Dead Raised From Hades Prior to AD70

Rusureofit comments on a Hyper-Preterist blog on the issue of Hymenaeus and Philetus. "If Paul in 1st Thess.4:13 is yet looking for the dead to be raised from Hades at some point in the future around AD 70 then how come in 1st Corinthians 15:16 He says: "For if the dead are not raised, then Christ has not been raised either." Hadn't Christ been raised from Hades at that point yet? If so then the dead in Hades must have also been raised. Hence we have the witnesses to attest to that resurrection in Matthew 27:50-53; "50And when Jesus had cried out again in a loud voice, he gave up his spirit. ; 51At that moment the curtain of the temple was torn in two from top to bottom. The earth shook and the rocks split. 52The tombs broke open and the bodies of many holy people who had died were raised to life. 53They came out of the tombs, and after Jesus' resurrection they went into the holy city and appeared to many people."

If Jesus appeared after his resurrection to prove he had been raised from hades wouldn't the other saints that appeared to many be doing the same thing?
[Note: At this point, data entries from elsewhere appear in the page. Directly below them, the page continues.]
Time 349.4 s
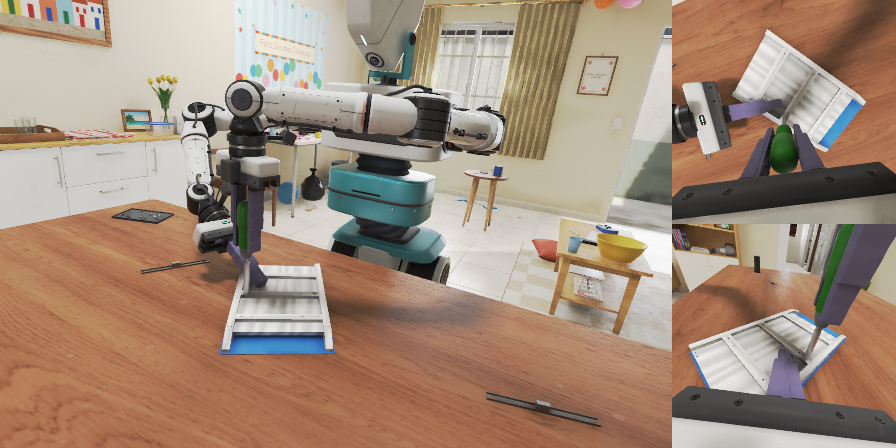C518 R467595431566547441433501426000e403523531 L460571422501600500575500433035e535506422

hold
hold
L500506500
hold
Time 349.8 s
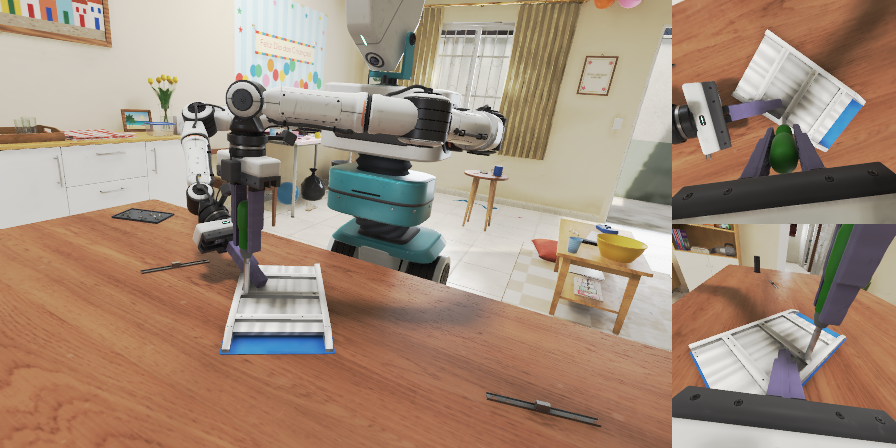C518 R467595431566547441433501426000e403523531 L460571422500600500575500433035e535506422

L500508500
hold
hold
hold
I have read that 1 Corinthians was written after 1 Thessalonians but still years before the temple was destroyed. If the dead were raised in AD 70 then how could Paul say "For if the dead are not raised, then Christ has not been raised either." Isn't this past tense? Or did Paul change his mind from the time he wrote 1 Thessalonians until he wrote 1 Corinthians? Or is he talking about a different resurrection? This one has got me stumped......."

planetpreterist.com/news-5559.html#41155

Hyper-Preterist response to this question Parker "The better translation might be "if the dead are not to be raised, then Christ has not been raised" or "if the dead don't raise, then Christ has not been raised." The NT theology is CLEAR that Jesus was the first to rise out of Hades and that the rest of the dead were to get out of Hades much later (at AD 70)."